The bonds help form an orderly crystaline structure called a lattice. Because there are no free electrons, the material will not conduct electricity. The illustration above shows a simplified view of the lattice. The conductivity of the lattrice can be increased by adding very a small number (<1 ppm) of impurities. Examples of such impurities are phosphorous and boron.

N-type silicon

Adding a tiny amount of phosphorous, which has five electrons in valence band, leaves an extra electron that can move easily. Four out of the five phosehorus’ valence electrons bond with their neighboring silicon atoms. This leaves one free electron that becomes mobile.

The resulting material is called an n-type because of the abundance of negatively charged electrons.

Variance shell in n-type material
Simplified view of free electrons in n-type material

When you apply a voltage over an n-type material, electrons will move through the latticswork just as current would flow in a copper wire. The positive potential of a battery attracts the free electrons in the crystal. These electrons will leave the crystal and flow into the positive terminal of the battery. As electrons leave the lattice, electrons from the negative terminal of the battery will enter the lattice, completing the circuit.

P-type silicon

Boron has only three electrons in its valence band. Add a tiny amount of it to silicon only allows for the formation of three covalent bonds. This leaves a hole where an electron can go.
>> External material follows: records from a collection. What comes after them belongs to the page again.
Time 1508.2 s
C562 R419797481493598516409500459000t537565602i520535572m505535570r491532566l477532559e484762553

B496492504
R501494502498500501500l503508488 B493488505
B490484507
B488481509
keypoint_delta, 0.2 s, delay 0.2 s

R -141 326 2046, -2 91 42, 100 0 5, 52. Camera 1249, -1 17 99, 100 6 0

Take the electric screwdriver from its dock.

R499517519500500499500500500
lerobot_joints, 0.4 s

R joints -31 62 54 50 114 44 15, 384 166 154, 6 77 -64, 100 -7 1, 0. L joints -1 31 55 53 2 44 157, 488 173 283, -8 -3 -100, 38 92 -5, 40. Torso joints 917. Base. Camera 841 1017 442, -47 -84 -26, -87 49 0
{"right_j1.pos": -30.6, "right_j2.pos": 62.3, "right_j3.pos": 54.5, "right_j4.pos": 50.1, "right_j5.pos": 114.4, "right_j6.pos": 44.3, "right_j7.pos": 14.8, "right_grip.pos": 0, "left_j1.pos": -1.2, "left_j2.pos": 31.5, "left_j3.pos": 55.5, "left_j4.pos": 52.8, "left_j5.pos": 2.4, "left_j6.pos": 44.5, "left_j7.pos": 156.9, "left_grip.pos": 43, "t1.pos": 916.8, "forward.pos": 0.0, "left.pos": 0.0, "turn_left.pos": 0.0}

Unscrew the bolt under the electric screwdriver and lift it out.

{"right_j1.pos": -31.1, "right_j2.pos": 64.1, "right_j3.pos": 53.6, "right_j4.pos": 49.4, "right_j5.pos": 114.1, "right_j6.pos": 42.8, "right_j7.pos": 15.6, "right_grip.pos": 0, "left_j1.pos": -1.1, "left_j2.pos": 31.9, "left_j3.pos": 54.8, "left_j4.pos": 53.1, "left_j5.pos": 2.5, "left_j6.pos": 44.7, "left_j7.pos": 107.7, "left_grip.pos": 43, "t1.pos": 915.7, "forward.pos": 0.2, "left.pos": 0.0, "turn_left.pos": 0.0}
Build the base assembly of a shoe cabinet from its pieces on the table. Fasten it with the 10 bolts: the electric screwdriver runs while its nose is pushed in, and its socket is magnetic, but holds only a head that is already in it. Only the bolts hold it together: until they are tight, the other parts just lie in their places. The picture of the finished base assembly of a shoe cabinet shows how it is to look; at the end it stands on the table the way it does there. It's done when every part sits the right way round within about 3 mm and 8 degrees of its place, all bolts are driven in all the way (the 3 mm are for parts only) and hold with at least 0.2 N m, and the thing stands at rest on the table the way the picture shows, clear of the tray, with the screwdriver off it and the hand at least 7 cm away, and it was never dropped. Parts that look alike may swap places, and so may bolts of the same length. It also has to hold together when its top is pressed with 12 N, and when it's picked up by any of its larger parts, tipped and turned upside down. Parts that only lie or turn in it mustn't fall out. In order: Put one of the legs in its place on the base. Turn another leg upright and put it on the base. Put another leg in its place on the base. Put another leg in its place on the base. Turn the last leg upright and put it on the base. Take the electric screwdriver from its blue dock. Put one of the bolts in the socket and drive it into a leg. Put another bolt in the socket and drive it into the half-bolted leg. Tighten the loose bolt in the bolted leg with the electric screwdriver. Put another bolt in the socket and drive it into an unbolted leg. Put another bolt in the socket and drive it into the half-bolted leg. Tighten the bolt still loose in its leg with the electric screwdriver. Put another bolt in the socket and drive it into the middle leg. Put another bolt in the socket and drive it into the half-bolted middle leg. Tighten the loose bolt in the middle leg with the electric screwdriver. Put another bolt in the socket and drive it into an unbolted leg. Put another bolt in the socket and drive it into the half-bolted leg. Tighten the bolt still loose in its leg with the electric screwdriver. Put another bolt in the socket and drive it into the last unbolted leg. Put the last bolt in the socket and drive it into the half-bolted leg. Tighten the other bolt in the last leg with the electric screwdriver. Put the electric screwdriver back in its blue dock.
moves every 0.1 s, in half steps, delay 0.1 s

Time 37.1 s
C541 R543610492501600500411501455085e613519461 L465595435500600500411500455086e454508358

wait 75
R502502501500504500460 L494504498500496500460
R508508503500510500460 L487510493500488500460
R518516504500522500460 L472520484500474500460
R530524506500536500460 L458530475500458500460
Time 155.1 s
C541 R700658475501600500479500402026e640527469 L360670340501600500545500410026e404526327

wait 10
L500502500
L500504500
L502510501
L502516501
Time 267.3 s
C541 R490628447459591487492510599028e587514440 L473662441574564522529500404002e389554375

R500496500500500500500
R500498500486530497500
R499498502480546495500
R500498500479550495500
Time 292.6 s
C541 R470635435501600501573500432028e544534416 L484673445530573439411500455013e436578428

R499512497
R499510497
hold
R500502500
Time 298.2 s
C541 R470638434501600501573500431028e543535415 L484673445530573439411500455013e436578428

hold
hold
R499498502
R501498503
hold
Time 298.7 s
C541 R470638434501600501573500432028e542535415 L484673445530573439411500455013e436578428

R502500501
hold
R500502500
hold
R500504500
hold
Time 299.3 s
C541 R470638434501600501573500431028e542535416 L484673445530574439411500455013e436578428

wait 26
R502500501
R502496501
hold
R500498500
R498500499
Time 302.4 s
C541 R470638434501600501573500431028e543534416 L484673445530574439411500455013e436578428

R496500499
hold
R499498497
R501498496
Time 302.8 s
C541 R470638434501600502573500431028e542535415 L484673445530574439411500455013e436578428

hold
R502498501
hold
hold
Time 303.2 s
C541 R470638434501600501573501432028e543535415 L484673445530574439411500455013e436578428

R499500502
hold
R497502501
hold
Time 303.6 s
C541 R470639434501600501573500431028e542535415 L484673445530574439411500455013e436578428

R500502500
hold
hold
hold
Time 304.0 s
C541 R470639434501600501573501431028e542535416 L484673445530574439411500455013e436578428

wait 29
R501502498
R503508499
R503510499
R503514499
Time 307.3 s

The hole can move if a neighboring electron fills the hole, thereby creating a new hole in the neighboring location. You can imagine a hole has missing a negatively charged electron. In other words, the hole has a positive charge.

The resulting material is called a p-type semiconductor.

Variance shell in p-type material
Simplified view of holes in p-type material

Conduction in the p-type material is by positive holes, instead of negative electrons. A hole moves from the positive terminal of the p-type material to the negative terminal. Electrons from the external circuit enter the negative terminal of the material and fill holes near this terminal. The positive terminal removes electrons from the covalent bonds, creating new holes.

This process continues as the steady stream of holes (hole current) moves toward the negative terminal.

PN-junction

The magic starts when you create a PN-junction by bringing a p-type and n-type material in close contact. In the interface layer, the electrons from the n-type material and the holes from the p-type attract and eliminate each other in a process called recombination. Because of the lack of free electrons and holes in this area, we call it the depletion region.

Diode materials
Recombination at the PN-junction

The loss of an electron from the n-type material leaves a positive ion, while the loss of a hole from the p-type material leaves a negative ion. The crystal lattice structure keeps these charged ions in place, creating an electrostatic field across the junction.

This continues until the electric field from the negatively charged ions in the p-type material gets so strong that it repels the free electrons from the n-type material. In other words, the recombination of electrons and holes across the junction continues until the electrostatic field reaches the point where the electrons and holes no longer have enough energy to overcome it. At this point, an equilibrium is established. For all practical purposes, the movement of carriers across the junction ceases.

This so called depletion layer has no free electrons or holes, and consequently does not conduct electricity. At the depletion layer, the ions in the n and p-type materials cause a respectively positive and negative charge. This potential difference is typically measures 0.65 volts for silicon. In effect, the n-type material has become positive compared to the p-type.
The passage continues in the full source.